Chukwudi Chijindu

Personal information
- Full name: Chukwudi Ibegbunaneke Chijindu
- Date of birth: February 20, 1986 (age 40)
- Place of birth: Upland, California, United States
- Height: 5 ft 10 in (1.78 m)
- Position: Forward

Youth career
- 2004–2007: Connecticut Huskies

Senior career*
- Years: Team / Apps / (Gls)
- 2009–2011: Chivas USA / 23 / (2)
- 2010: → Miami FC (loan) / 7 / (1)
- 2011: → Los Angeles Blues (loan) / 16 / (4)
- 2012: Wilmington Hammerheads / 10 / (0)
- 2012–2014: Thór / 38 / (15)
- 2015: Keflavík / 8 / (0)

= Chukwudi Chijindu =

American soccer player

Chukwudi Ibegbunaneke 'Chuck' Chijindu (born February 20, 1986) is an American professional soccer player.

==Career==

===Youth===
A native of Fontana, California, Chijindu attended Damien High School in La Verne, California, He was a 4-year Varsity letterman and full starter as a freshman. He led his team in scoring his junior and senior seasons, and was the team MVP as well as a 2-time Sierra League MVP. Chijindu was also an All-America Top 100 pick. He played NCAA Div-1 college soccer at the University of Connecticut winning several Big East titles and All-Conference personal accolades. He led his team in scoring in his freshman, sophomore, and senior years- finishing his college career with 26 goals and 19 assists in 86 career matches.

===Professional===
After being invited to join Chivas USA for preseason camp in 2008, Chijindu showed well throughout and was offered a contract but in the end did not come to terms. Chivas USA would retain his rights. After other MLS sides expressed interest in his services, he would return to Chivas USA as they had first right of refusal due to discovery claim rule. On April 5, 2009, Chijindu signed a senior developmental contract with Chivas USA. He made his professional debut on 11 April 2009, in Chivas's game against Los Angeles Galaxy, and just one week later would score his first professional goal on 18 April 2009 against Seattle Sounders FC.

On August 6, 2010, Chivas USA sent Chijindu, along with teammate Gerson Mayen, on loan to USSF Division 2 Professional League side Miami FC

On March 23, 2011 Chivas USA sent Chijindu on loan to first year newcomers USL Pro side Los Angeles Blues. He would lead his team to the a playoff berth in their inaugural season as a professional club.

Chijindu's loan with LA Blues ended at the close of the 2011 USL Pro season and his rights reverted to Chivas USA. At the end of the MLS season his 2012 contract option was declined by the club and Chijindu entered the 2011 MLS Re-Entry Draft. He was not selected in the draft and became a free agent. Chijindu signed with USL Pro club Wilmington Hammerheads in April, 2012.

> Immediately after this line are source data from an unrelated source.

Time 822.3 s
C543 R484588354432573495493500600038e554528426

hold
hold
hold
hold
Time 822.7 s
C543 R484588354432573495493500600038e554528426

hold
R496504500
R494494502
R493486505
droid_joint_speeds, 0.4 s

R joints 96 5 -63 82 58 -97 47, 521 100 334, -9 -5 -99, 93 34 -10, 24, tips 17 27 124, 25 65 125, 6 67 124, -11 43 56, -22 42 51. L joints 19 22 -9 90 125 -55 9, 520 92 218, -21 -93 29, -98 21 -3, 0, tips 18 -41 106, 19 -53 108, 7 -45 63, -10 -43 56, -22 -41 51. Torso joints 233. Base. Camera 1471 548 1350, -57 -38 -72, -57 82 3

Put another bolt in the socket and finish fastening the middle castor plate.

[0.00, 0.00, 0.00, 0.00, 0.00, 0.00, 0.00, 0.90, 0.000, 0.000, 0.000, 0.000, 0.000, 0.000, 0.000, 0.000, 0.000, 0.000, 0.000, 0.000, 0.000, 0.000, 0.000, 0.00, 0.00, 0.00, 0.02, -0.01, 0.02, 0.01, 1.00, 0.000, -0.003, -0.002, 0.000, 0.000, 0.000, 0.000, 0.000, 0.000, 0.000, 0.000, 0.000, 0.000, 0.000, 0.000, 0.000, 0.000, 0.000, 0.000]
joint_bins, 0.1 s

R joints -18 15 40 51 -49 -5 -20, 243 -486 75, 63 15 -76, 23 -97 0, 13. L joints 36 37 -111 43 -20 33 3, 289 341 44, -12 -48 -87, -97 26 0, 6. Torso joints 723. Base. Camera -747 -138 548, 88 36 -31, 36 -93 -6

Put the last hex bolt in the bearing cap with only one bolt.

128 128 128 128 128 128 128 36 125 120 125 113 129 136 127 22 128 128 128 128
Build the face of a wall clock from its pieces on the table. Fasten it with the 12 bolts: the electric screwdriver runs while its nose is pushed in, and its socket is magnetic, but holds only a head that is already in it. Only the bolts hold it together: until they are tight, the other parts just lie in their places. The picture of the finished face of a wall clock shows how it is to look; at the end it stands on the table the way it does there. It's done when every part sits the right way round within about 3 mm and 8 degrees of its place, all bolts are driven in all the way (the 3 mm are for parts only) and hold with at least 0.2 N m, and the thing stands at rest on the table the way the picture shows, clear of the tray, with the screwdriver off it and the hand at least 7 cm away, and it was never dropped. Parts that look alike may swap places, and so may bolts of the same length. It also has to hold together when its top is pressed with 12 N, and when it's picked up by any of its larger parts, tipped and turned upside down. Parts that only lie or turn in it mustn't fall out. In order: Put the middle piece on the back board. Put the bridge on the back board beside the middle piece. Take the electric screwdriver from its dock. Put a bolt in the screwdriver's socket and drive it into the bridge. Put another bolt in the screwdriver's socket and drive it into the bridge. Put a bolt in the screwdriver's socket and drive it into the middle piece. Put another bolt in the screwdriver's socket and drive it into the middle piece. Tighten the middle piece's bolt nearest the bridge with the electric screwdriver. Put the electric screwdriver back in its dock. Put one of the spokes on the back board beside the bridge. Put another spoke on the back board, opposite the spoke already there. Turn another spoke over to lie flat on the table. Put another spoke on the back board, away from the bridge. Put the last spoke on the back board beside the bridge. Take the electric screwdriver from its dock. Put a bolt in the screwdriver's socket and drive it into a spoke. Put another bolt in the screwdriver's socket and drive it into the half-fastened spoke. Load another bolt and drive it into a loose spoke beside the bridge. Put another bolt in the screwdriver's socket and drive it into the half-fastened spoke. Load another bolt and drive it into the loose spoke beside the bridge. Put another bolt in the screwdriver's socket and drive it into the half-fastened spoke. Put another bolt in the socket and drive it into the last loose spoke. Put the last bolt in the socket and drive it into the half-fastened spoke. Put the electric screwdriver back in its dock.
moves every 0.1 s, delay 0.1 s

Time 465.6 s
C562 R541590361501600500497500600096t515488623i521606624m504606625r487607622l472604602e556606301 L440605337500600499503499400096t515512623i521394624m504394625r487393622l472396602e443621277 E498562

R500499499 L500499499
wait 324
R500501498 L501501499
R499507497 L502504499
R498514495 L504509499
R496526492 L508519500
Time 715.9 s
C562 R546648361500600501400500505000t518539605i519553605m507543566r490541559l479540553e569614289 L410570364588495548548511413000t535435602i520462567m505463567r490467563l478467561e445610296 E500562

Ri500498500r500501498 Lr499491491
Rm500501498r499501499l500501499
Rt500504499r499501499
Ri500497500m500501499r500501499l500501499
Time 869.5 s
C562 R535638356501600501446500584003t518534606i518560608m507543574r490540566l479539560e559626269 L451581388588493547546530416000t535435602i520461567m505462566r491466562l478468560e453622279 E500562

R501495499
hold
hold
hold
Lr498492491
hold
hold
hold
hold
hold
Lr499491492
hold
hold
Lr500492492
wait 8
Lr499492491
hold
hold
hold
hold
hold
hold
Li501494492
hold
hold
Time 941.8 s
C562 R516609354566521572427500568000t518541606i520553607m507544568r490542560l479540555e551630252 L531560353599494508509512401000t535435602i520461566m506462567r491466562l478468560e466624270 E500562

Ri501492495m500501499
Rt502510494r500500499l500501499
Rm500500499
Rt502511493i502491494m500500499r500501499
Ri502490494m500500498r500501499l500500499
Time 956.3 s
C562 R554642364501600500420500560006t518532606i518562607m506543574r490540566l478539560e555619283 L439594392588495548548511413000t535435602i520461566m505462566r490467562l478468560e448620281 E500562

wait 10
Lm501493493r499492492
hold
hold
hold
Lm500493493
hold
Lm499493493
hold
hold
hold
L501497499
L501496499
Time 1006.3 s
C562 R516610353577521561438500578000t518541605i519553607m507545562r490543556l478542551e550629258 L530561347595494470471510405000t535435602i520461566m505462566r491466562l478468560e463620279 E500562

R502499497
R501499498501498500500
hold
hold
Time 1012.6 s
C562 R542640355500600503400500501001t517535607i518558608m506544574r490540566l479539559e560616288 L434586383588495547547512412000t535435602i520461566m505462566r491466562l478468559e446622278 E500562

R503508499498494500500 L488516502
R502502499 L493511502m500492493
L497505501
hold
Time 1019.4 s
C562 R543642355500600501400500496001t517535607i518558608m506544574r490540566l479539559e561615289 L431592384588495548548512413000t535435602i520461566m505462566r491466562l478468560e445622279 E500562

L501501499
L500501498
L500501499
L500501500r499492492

After a brief stint with Wilmington, Chijindu was released from his contract to sign with Icelandic club Thor midway through their season and showed extremely well. During the 2013 Úrvalsdeild, Chijindu scored a team-high 10 goals, good for fifth in the league. He attracted interest from the biggest clubs in Iceland as well as bigger leagues across Europe and Scandinavia but would return. He would depart the club in December 2014 after having played nearly 3 seasons, appearing 38 times and scoring 15 league goals.

He returned to Icelandic football for struggling side Keflavik FC in 2015 Úrvalsdeild in the July 2015 transfer window but failed to score in 8 matches for the club.